Eigentlich sollten das Anwälte mit Schwerpunkt Anlagerecht machen. Nachdem man sich über meine Schwerpunkte informierte, erlaubte man dies mir auch. Nicht schlecht.

BGH lehnt Revision ab

Das Oberlandesgericht Frankfurt sah die fristlose Kündigung eines Vermögensberaters als unwirksam an. Ich berichtete über die Hintergründe.

Die Sache ging dann zum Bundesgerichtshof. Dieser nahm die Nichtzulassungsbeschwerde nicht an. Eine Begründung dafür hatte das Gericht nicht genannt.

Gegen diese Entscheidung ist die Gehörsrüge noch möglich, für den Fall, dass man noch Gründe genannt haben möchte, warum sich der BGH damit nicht beschäftigen will.

Das Oberlandesgericht wird sich jetzt mit der Höhe des Schadenersatzes beschäftigen müssen.

Amtsgericht Frankfurt: Richtigkeit eines Buchauszugs braucht nicht eidesstattlich versichert werden

Ein Vermögensberater verlangt von der DVAG die Zahlung von Provisionen.

Im Rahmen einer Stufenklage klagte er zunächst einen Buchauszug ein, um dann anschließend mit dem Buchauszug die Provisionen errechnen zu können.

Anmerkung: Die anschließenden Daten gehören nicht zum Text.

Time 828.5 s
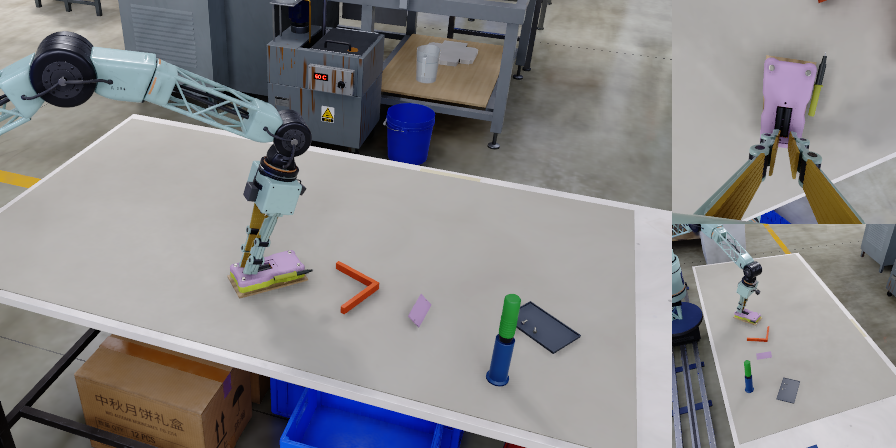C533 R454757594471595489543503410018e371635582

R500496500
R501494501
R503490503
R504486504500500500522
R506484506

Das Amtsgericht Frankfurt hatte dann am 24.04.2014 die DVAG zur Erteilung des Buchauszuges verpflichtet.

Dieser wurde sodann von der DVAG erstellt. Der Kläger meinte jedoch, der Buchauszug würde nicht die eingeklagten Angaben enthalten und diese seien nicht nachvollziehbar. Er beantragte dann, die DVAG müsse die Richtigkeit der Angaben im Buchauszug an Eides statt versichern.

Dieser Antrag wurde mit Teilurteil des Amtsgerichts Frankfurt am 09.07.2015 abgewiesen.

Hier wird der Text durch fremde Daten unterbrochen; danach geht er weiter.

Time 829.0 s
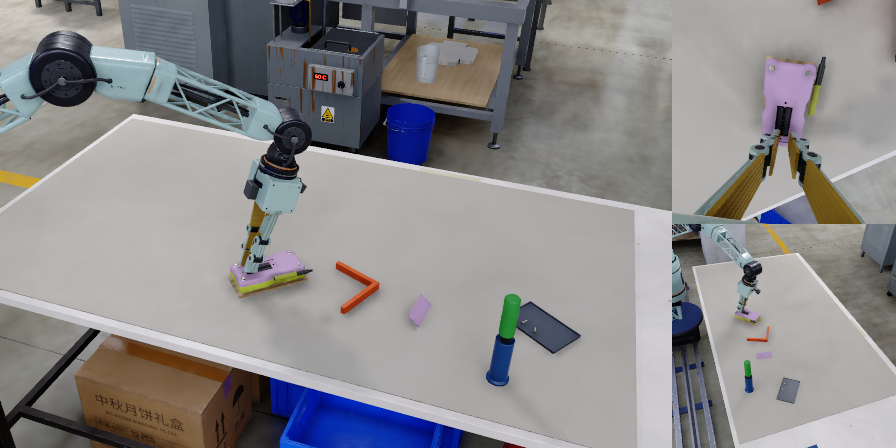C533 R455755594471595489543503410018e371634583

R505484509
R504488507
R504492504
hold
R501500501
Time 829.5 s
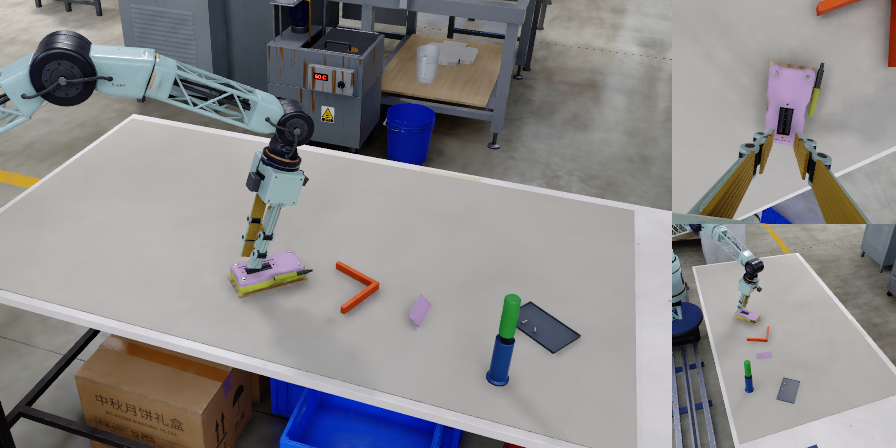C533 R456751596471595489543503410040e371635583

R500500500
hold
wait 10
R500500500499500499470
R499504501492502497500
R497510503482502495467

Das Amtsgericht Frankfurt dazu:

„Der klägerische Anspruch hat bereits deswegen keine Aussicht auf Erfolg, weil der geltend gemachte Anspruch gegenüber den Ansprüchen nach § 87 c HGB subsidiär ist. Vielmehr hätte der Kläger vorrangig die Rechte aus § 87 c HGB, hier Abs. 4, vorrangig auszuüben müssen… bei begründeten Zweifeln kann der Handelsvertreter hinsichtlich aller unter § 87 c fallenden Informationen die Rechte auf Eidesstattliche Versicherung aus § 259 Abs. 2 BGB (hinsichtlich Abrechnung, Auszug oder Einsicht) oder aus § 260 Abs. 2 BGB (hinsichtlich der Auskunft) ausüben, sofern durch die in § 87 c vorgesehenen und grundsätzlich vorrangig auszuübenden Rechte, insbesondere das Recht auf Bucheinsicht, bestehende Zweifel nicht habe ausgeräumt werden können…

Die Richtigkeit und Vollständigkeit von Provisionsabrechnung und Buchauszug hat der Unternehmer daher wegen fortbestehender Zweifel erst dann an Eides statt zu versichern, wenn das Recht auf Bucheinsicht 1. Rechtzeitig, aber sachlich nicht hinreichend erfolgreich, ausgeübt und durchgeführt, wenn es 2. verweigert worden ist oder sich 3. als nicht durchführbar erwiesen hat. …

Ein Anspruch aus § 259 Abs. 2 BGB steht dem Kläger nicht zu.

Der Anspruch auf Abgabe der Eidesstattlichen Versicherung setzt voraus, dass Grund zu der Annahme besteht, die in den Auskünften enthaltenen Angaben seien nicht mit der erforderlichen Sorgfalt gemacht worden. Es muss somit der Verdacht bestehen, dass die vorgelegten Unterlagen unvollständig sind und dies auf mangelnder Sorgfalt beruht (Krüger, Münchener Kommentar BGB, § 259 Randnr. 38).

Dabei müssten die Unvollständigkeit und die mangelnde Sorgfalt jedoch nicht feststehen. § 259 Abs. 2 BGB setzt nur den dahingehenden Verdacht voraus. Der Verdacht muss sich auf Tatsachen gründen, die der Kläger als Berechtigter darlegen und notfalls beweisen muss.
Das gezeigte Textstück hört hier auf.